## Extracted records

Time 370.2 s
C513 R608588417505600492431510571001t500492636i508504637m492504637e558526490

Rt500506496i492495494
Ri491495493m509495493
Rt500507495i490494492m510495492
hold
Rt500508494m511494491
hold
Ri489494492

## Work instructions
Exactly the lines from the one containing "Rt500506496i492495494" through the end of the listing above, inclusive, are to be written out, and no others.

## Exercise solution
Rt500506496i492495494
Ri491495493m509495493
Rt500507495i490494492m510495492
hold
Rt500508494m511494491
hold
Ri489494492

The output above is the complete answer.